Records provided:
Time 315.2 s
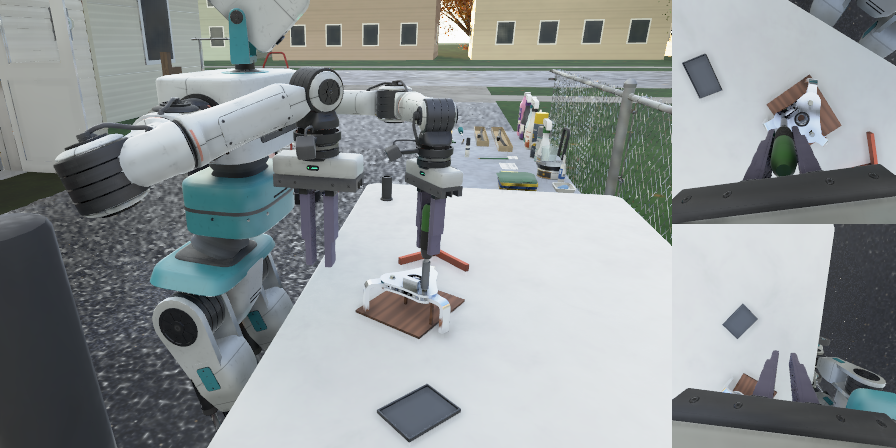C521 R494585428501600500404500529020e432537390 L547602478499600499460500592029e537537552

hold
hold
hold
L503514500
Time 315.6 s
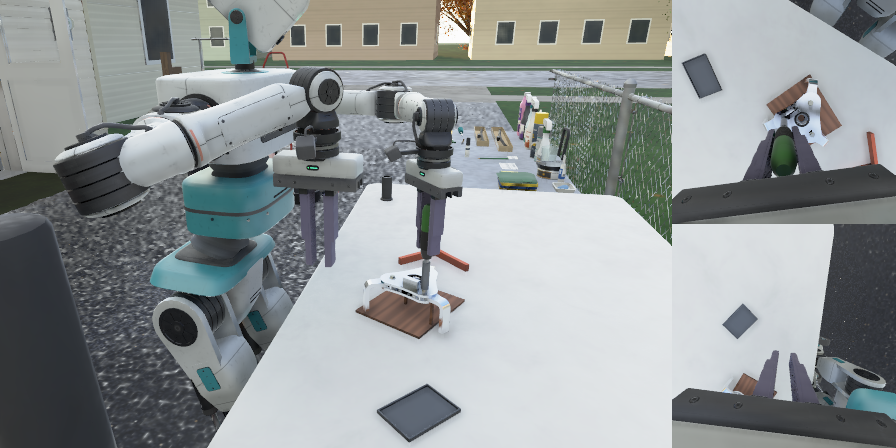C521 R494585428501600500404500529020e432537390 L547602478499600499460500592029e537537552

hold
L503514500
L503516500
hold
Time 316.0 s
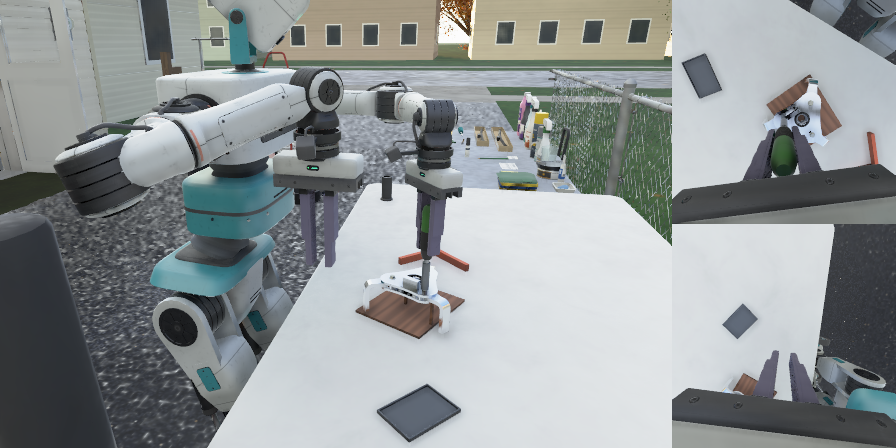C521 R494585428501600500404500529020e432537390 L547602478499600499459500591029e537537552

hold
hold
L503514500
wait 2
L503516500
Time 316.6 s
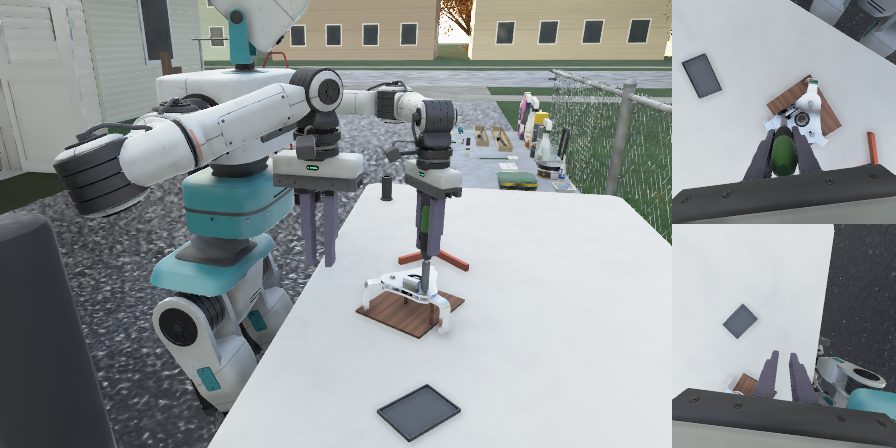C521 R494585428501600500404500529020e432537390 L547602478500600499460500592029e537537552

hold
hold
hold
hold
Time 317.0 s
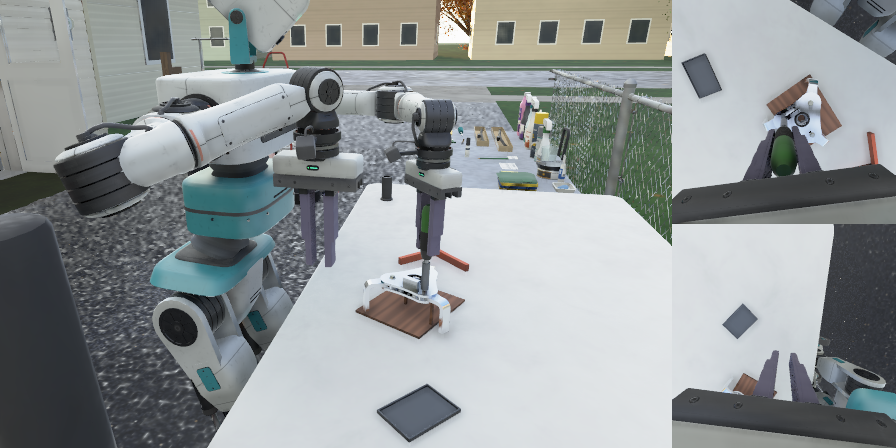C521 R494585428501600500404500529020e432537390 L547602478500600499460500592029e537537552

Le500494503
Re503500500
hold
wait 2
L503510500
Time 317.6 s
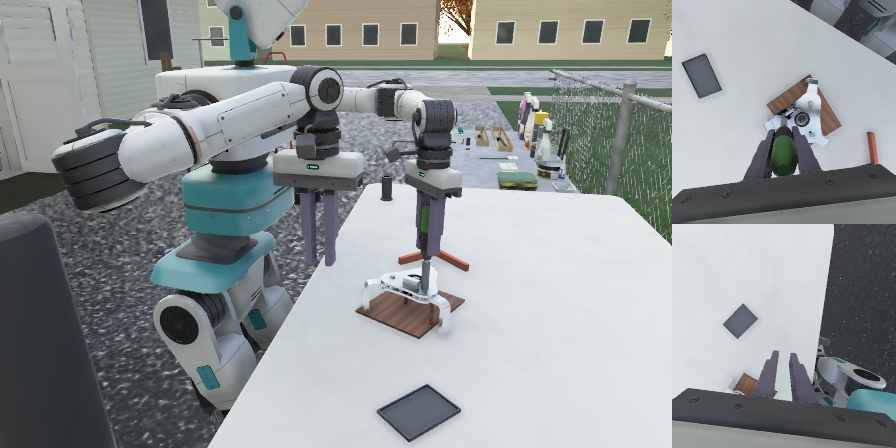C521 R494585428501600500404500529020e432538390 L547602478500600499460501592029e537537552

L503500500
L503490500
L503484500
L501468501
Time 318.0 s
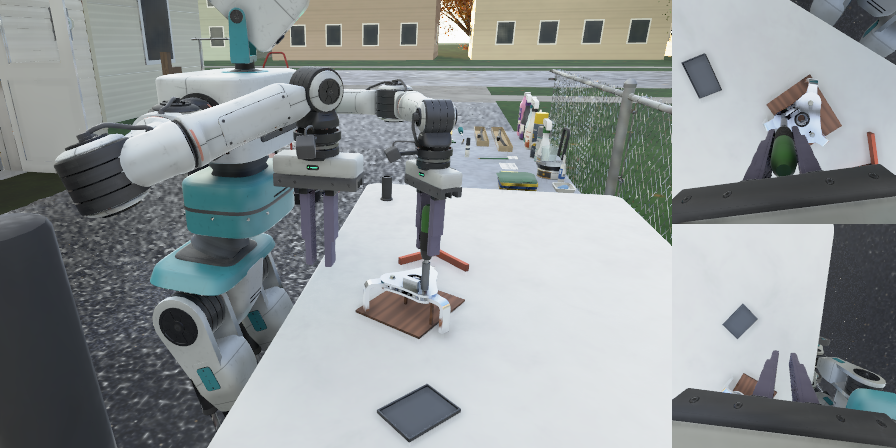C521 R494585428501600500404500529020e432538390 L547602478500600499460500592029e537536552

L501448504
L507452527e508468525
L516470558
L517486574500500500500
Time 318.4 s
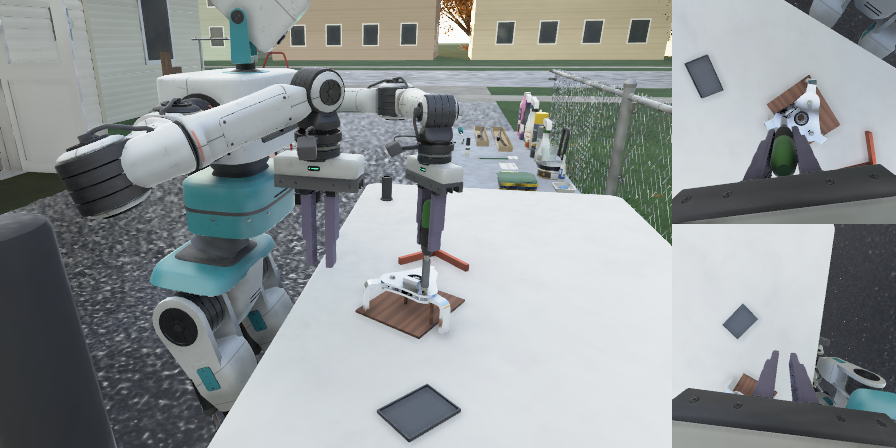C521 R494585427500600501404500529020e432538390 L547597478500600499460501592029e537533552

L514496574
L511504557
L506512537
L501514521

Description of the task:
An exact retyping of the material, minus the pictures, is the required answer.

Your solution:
Time 315.2 s
C521 R494585428501600500404500529020e432537390 L547602478499600499460500592029e537537552

hold
hold
hold
L503514500
Time 315.6 s
C521 R494585428501600500404500529020e432537390 L547602478499600499460500592029e537537552

hold
L503514500
L503516500
hold
Time 316.0 s
C521 R494585428501600500404500529020e432537390 L547602478499600499459500591029e537537552

hold
hold
L503514500
wait 2
L503516500
Time 316.6 s
C521 R494585428501600500404500529020e432537390 L547602478500600499460500592029e537537552

hold
hold
hold
hold
Time 317.0 s
C521 R494585428501600500404500529020e432537390 L547602478500600499460500592029e537537552

Le500494503
Re503500500
hold
wait 2
L503510500
Time 317.6 s
C521 R494585428501600500404500529020e432538390 L547602478500600499460501592029e537537552

L503500500
L503490500
L503484500
L501468501
Time 318.0 s
C521 R494585428501600500404500529020e432538390 L547602478500600499460500592029e537536552

L501448504
L507452527e508468525
L516470558
L517486574500500500500
Time 318.4 s
C521 R494585427500600501404500529020e432538390 L547597478500600499460501592029e537533552

L514496574
L511504557
L506512537
L501514521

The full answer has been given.